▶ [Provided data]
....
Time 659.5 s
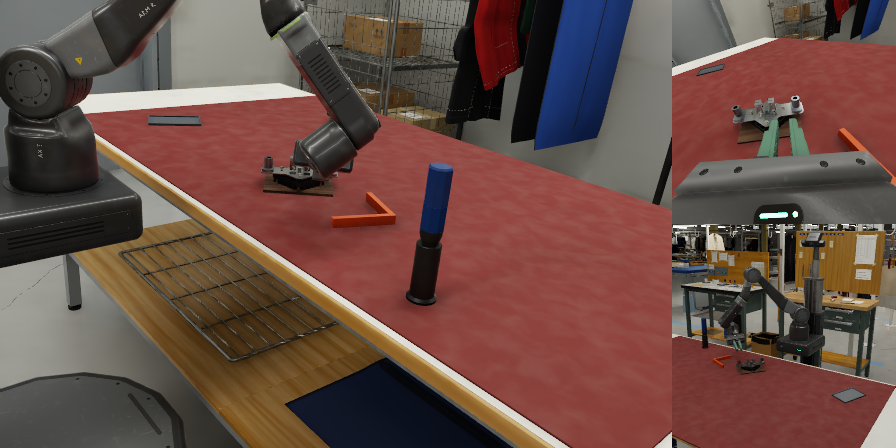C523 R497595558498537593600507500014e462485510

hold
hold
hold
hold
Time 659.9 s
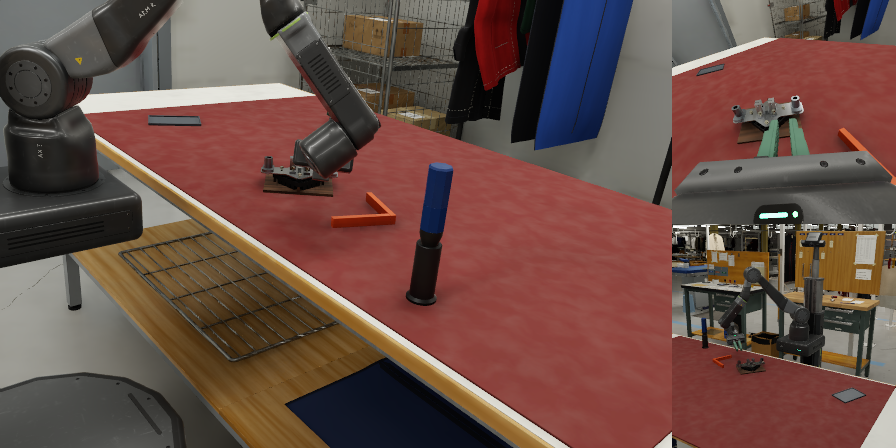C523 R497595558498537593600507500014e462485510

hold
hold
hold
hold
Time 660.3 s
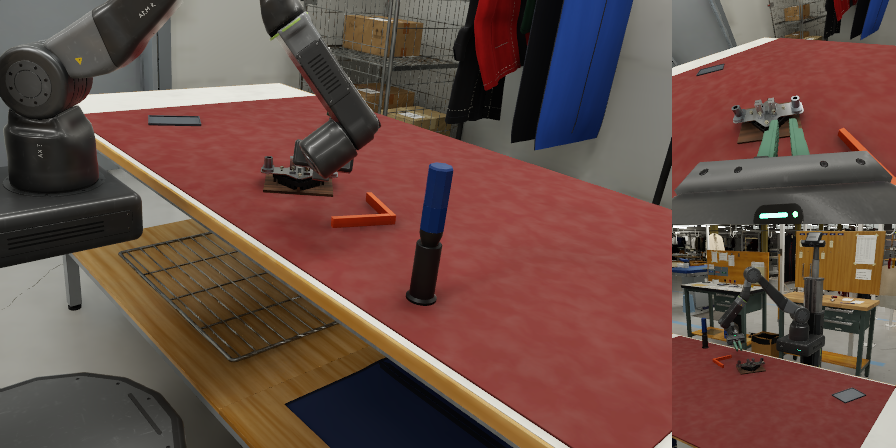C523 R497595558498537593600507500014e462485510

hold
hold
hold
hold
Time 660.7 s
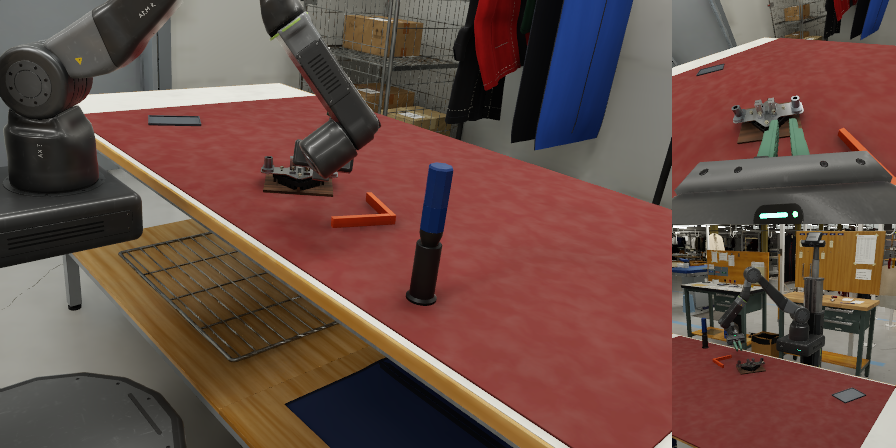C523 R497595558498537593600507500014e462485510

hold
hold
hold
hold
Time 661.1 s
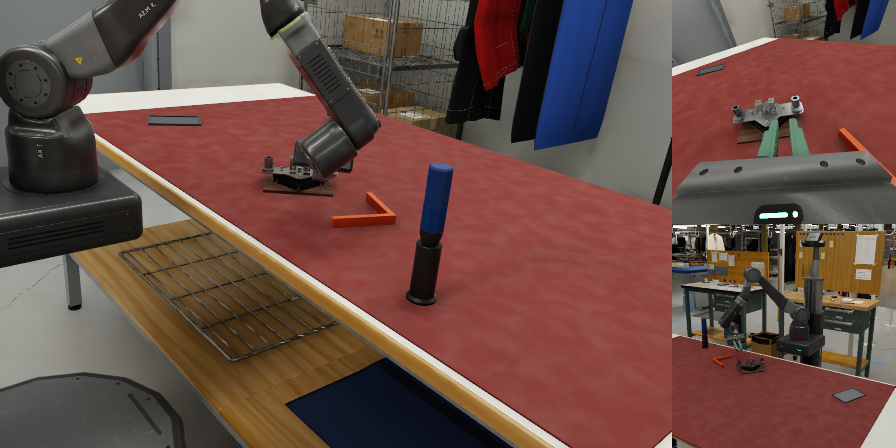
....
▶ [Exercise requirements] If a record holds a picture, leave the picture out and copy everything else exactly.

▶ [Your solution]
Time 659.5 s
C523 R497595558498537593600507500014e462485510

hold
hold
hold
hold
Time 659.9 s
C523 R497595558498537593600507500014e462485510

hold
hold
hold
hold
Time 660.3 s
C523 R497595558498537593600507500014e462485510

hold
hold
hold
hold
Time 660.7 s
C523 R497595558498537593600507500014e462485510

hold
hold
hold
hold
Time 661.1 s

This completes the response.